Research summary

Carcinogens induce growth inhibition of normal cells, whereas initiated cells and preneoplastic lesions escape this effect and thus achieve a growth advantage. A model predicts that DNA-damaging carcinogens inhibit proliferation through induction of p53 and subsequently p21CIP.

In previous research we have found that carcinogen exposure inhibits Erk1/2 nuclear translocation, but not phosphorylation. In addition, Cdk2 and Cdk4 became cytoplasmically arrested in carcinogen-exposed hepatocytes. Since p21CIP binding to Cdk2 and Cdk4 complexes were not increased, we hypo-thesized that p53 induction was not the mechanism of carcinogen mitoinhibition.

To further clarify these mechanisms we seeked a closer knowledge of the intracellular signalling transforming growth factor binding in the plasma membrane to transcript-tional activation initiating DNA synthesis.
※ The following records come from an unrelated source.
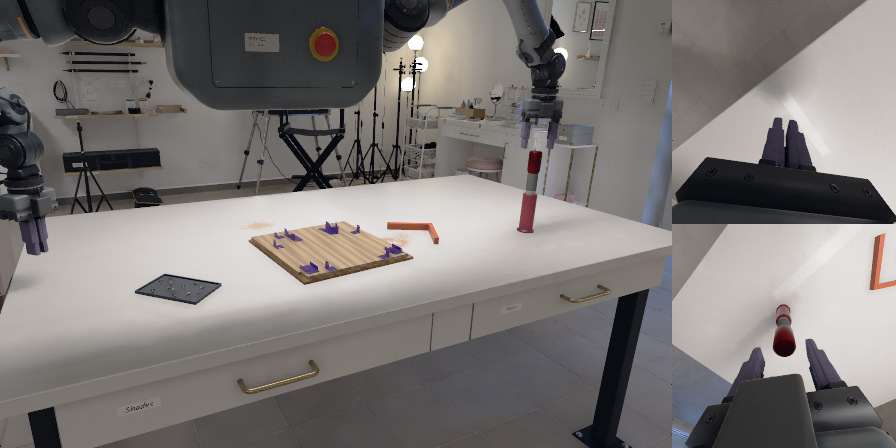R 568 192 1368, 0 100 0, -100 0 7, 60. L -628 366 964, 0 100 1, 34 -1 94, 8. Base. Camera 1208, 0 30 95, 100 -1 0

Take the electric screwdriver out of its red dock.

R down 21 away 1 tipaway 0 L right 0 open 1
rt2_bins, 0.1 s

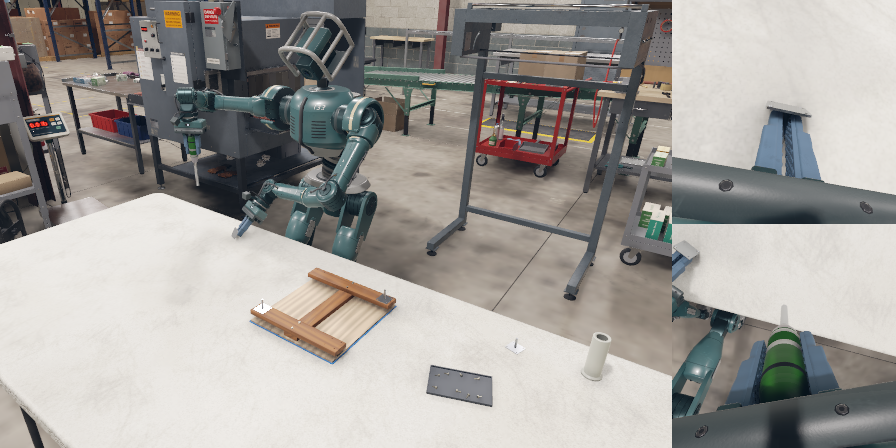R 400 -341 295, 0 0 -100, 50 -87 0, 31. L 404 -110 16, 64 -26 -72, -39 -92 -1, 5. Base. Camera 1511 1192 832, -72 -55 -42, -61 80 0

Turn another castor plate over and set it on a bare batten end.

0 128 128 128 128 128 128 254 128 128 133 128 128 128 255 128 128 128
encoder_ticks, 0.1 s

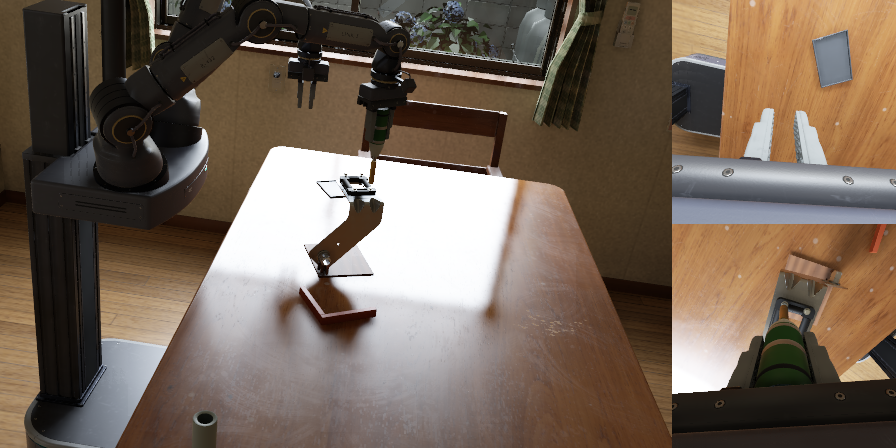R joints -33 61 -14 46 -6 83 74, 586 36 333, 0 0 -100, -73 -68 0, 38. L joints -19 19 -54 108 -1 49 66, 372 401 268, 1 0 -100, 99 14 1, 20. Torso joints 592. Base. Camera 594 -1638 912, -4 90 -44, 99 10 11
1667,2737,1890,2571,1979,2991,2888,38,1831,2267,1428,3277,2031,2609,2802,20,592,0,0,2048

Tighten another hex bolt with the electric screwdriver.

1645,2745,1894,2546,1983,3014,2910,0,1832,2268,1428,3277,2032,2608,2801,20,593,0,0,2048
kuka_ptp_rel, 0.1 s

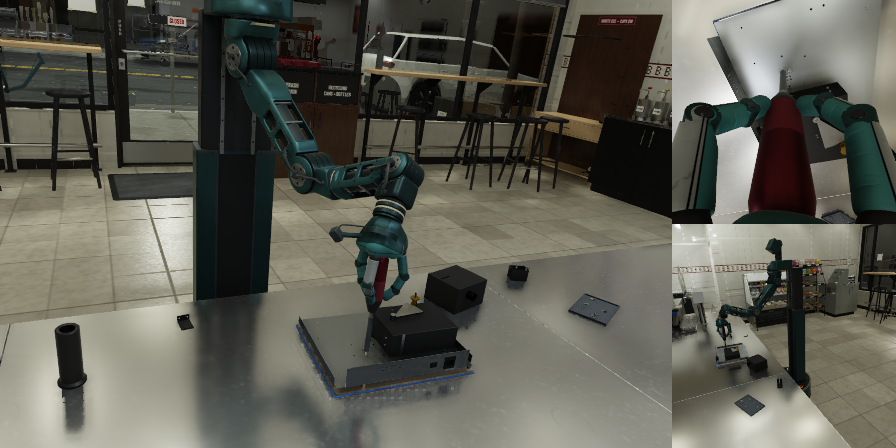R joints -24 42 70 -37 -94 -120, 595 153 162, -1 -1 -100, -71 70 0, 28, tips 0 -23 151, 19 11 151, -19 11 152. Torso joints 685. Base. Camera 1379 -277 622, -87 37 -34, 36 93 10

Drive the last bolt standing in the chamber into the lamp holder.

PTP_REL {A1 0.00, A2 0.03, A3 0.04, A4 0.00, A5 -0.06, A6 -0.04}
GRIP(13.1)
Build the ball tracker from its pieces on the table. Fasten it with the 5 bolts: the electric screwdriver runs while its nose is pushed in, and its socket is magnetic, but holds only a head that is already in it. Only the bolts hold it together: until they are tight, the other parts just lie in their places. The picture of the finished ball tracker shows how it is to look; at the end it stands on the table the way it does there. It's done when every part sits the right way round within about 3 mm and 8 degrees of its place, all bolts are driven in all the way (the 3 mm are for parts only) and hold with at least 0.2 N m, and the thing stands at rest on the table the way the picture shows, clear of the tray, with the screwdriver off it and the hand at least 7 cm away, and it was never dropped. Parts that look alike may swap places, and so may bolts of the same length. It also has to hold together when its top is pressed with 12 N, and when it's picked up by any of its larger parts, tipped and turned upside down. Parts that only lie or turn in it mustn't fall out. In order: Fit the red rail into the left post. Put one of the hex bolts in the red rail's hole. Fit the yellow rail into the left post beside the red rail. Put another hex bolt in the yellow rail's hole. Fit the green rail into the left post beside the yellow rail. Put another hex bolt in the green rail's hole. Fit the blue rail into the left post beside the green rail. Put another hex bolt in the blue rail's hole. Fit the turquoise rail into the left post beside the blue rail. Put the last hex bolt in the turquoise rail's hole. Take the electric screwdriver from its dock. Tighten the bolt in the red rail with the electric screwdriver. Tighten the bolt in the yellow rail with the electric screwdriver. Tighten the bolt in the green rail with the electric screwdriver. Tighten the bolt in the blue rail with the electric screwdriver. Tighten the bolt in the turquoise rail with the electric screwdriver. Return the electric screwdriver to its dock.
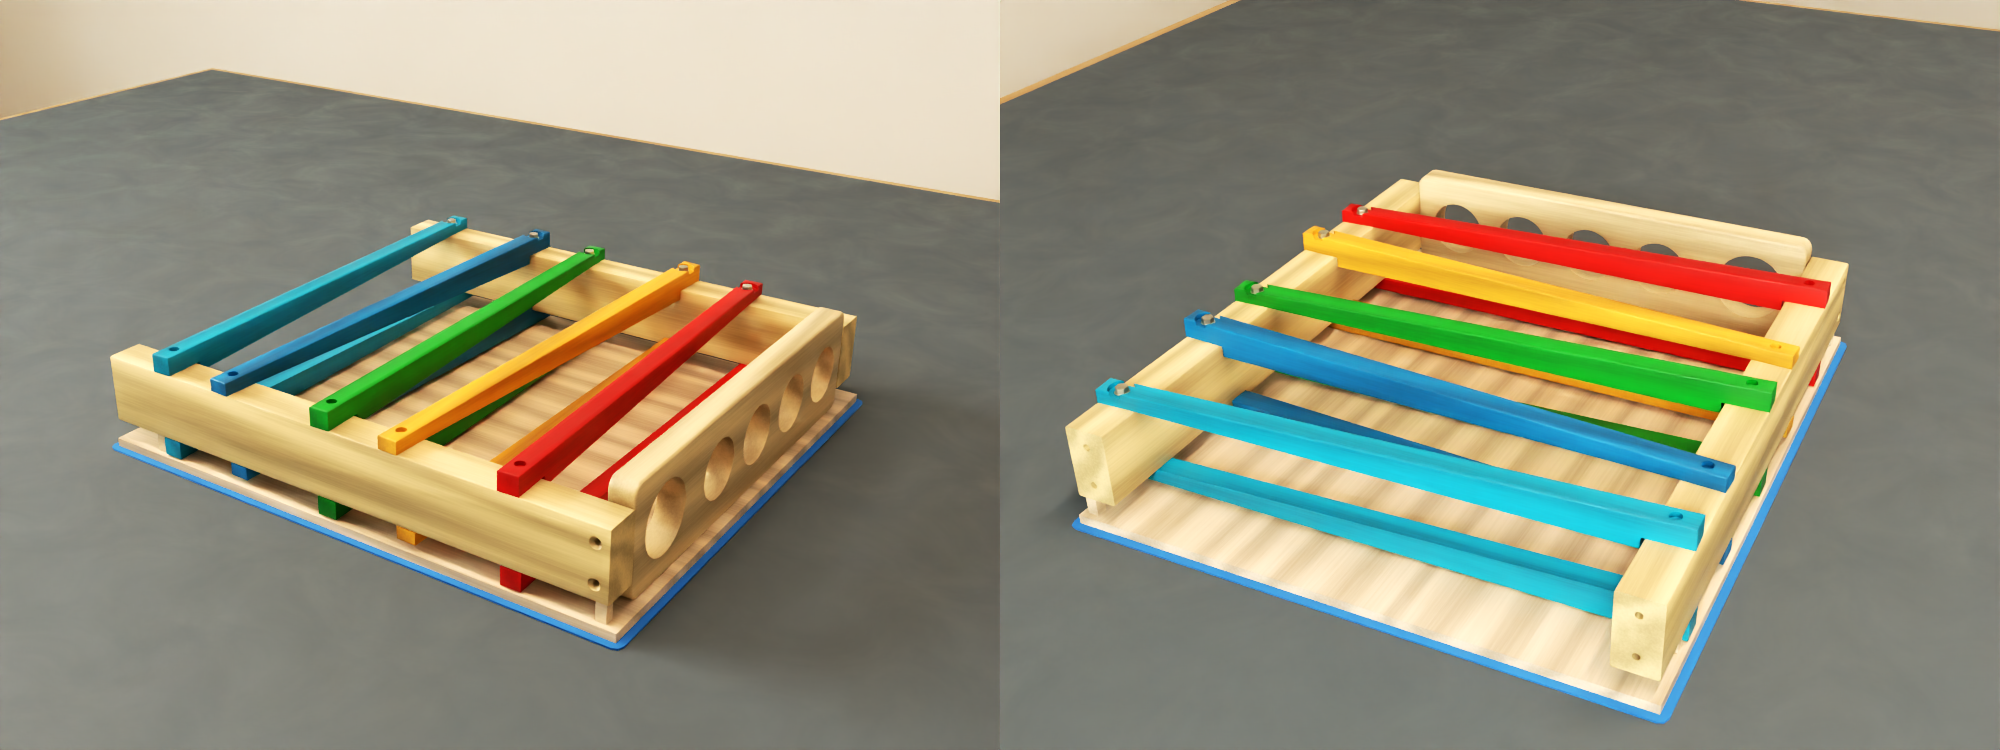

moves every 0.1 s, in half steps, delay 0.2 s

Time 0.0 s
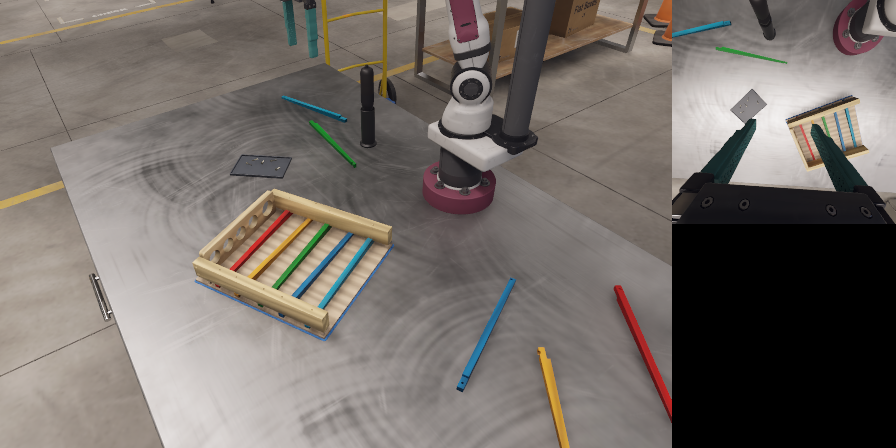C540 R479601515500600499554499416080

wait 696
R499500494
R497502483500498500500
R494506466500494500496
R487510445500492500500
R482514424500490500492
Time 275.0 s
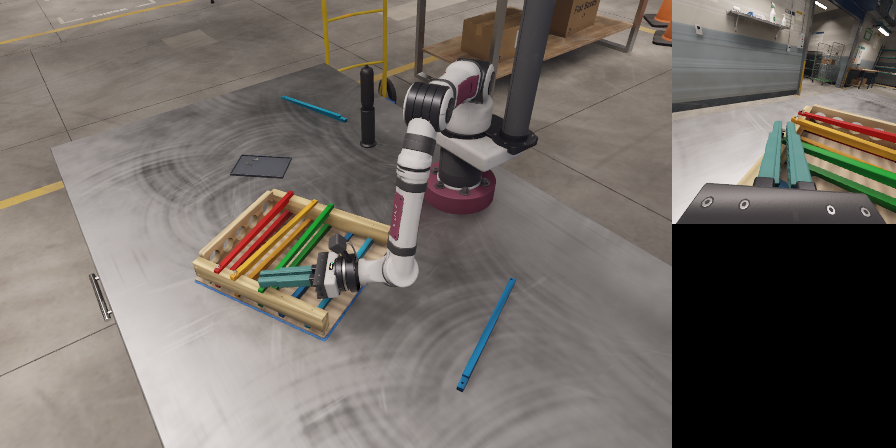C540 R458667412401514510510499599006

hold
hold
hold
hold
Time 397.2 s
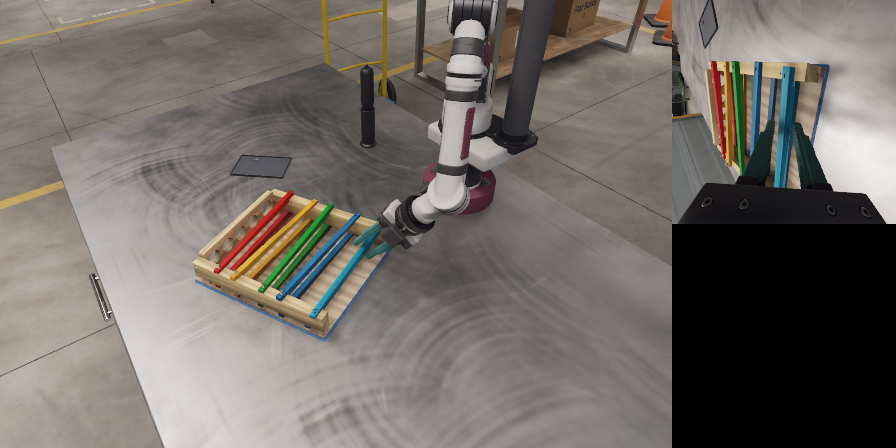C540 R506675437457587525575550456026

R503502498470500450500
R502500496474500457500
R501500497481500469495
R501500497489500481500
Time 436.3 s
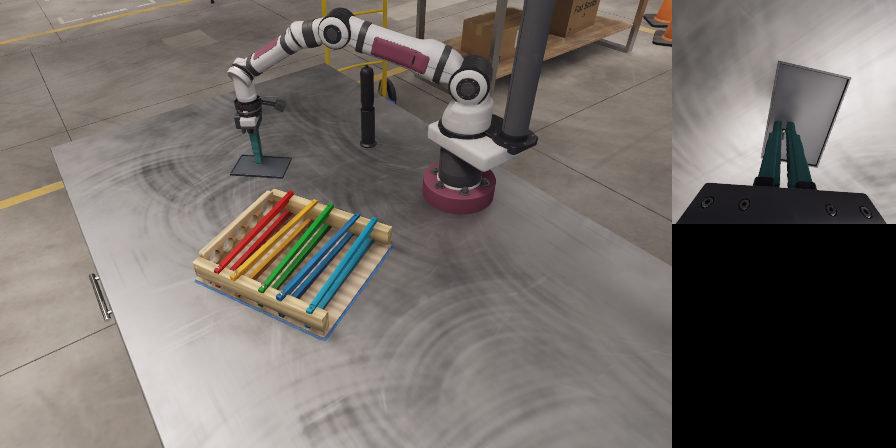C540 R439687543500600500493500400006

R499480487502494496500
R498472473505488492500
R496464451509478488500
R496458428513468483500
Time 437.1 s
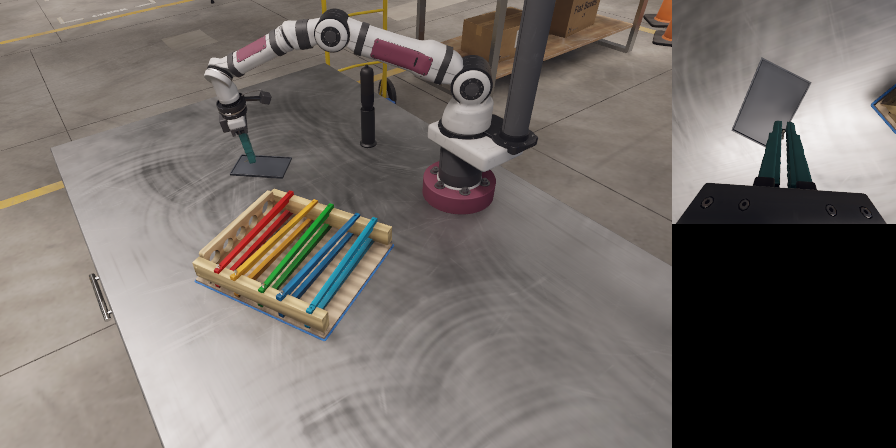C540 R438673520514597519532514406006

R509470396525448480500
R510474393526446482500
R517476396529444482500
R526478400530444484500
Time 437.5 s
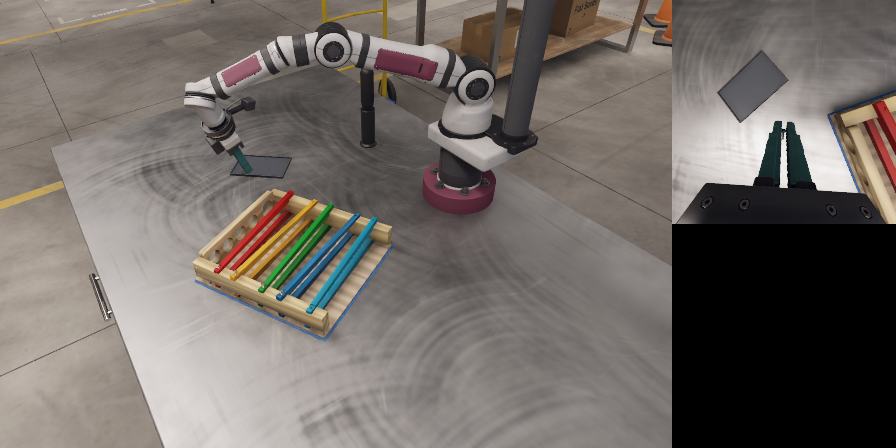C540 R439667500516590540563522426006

We currently complete several studies:

• A manuscript showing that nuclear translocation of Erk1/2 is accomplished by MEK1, whereas MEK2 promotes cytoplasmic retention, has been submitted. Phosphorylations of MEK1 S292/S298 induce the release Erl1/2 from MEK1, and thus nuclear translocation. This phosphorylation depends upon Rac1-activation; probably reflecting integrin signalling.
• We now publish that p53 is growth factor induced, and plays an important role inthe proliferation of normal hepatocytes. When p53 induction is inhibited, the cellsbecome growth arrested, and Cdk2 and Cdk4 remain cytoplasmically arrested. These effects are counteracted by ectopic expression of p21CIP, which may provide a piggy-backing NLS signal to G1 Cdk complexes.
• Furthermore, we have submitted a manuscript showing that Cdk4 activation is necessary for subsequent Cdk2 nuclear translocation and proliferation.
• We currently publish that H-Ras and K-Ras are differentially involved in growth factor signalling of hepatocytes. Whereas H-Ras activates Erk1/2 and PI3K, thus promoting both proliferation and survival, K-Ras activation promotes survival through PI3K activation.
• Based on a grant from the Research Council of Norway we have initiated a study on the mechanisms of non-dioxin-like PCB toxicity. Initial studies show that PCB153 enhances the EGF-induced proliferation, possibly through shortened G1 phase. Involved mechanisms will be investigated in further studies.
• Two PhD students are in the final stages of their doctoral projects, and submitted their theses early 2007.
• Based on a grant from the Research Council of Norway, a confocal microscope configured for live cell imaging has been installed. The microscope has been made available for scientists at Gaustad campus through our core facility.